Blind woodworkers handcraft the perfect gifts for Christmas

8 December 2015

A group of blind veterans supported by military charity Blind Veterans UK have turned Santa's elves to hand craft wooden gifts for this festive season.

Veteran hand craft wooden gifts

Peter Burbery, 79 and Ted Heasman, 90, are among the blind and vision-impaired ex-Service men and women who have turned their hand to making racing cars and bird boxes to raise funds to support the charity's work.

Peter (pictured) has assembled at least forty bird boxes since he started visiting the arts & crafts workshop at the Blind Veterans UK Brighton Centre. He says, "It was the wood that attracted me. I've always played with wood, cutting and shaping walking stick handles from branches. And I was an upholsterer and woodwork came into that."

Peter became an upholsterer after his National Service with the Royal Sussex Regiment for two years - from 1954 to 1956. He was a 'batman': a personal assistant and valet to a General, whose duties included keeping equipment clean and waiting tables.

Peter began to lose his sight due to glaucoma and then, in around 2008, he began to experience macular degeneration too. He says, "Everything is misty - there are no clear outlines to anything. I need someone with me if I go for a walk because I can't see the footpath"

Despite his sight loss, it takes Peter only a day to put together a robin or blue tit box and treat the pine with waterproof varnish. He explains, "We use a non-smelly varnish so the birds stay happy. And each box has a regulation RSPB-sized hole."

Peter's friend Ted (pictured) has made forty-nine wooden racing cars since he joined Blind Veterans UK - half of those for sale this Christmas. The fiftieth, he plans to paint green and number '50'. He says, "My sister wants that one."

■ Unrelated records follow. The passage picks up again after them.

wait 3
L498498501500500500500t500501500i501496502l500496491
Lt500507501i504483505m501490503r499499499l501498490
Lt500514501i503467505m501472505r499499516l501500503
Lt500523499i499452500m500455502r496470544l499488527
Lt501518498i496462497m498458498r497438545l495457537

Ted always enjoyed woodturning as a hobby but, twelve years ago, he began to lose his sight due to dry age-related macular degeneration, a leading cause of blindness in older people.

Ted says, "When my sight went, I sold my lathe and I had to give up driving too. I used to cycle with my brother-in-law, and then I had to give that up. My wife and I had to travel on buses."

Ted was a radar operator in the Royal Navy during the Second World War, serving on ships sailing around Asia and to South Africa.

Since he contacted Blind Veterans UK in 2012, he has received help and support including a Merlin Low Vision Magnifier that he uses to view the old photos he collects. But for him, a big part of the support he receives comes from the two days a week he spends at the arts & crafts workshop.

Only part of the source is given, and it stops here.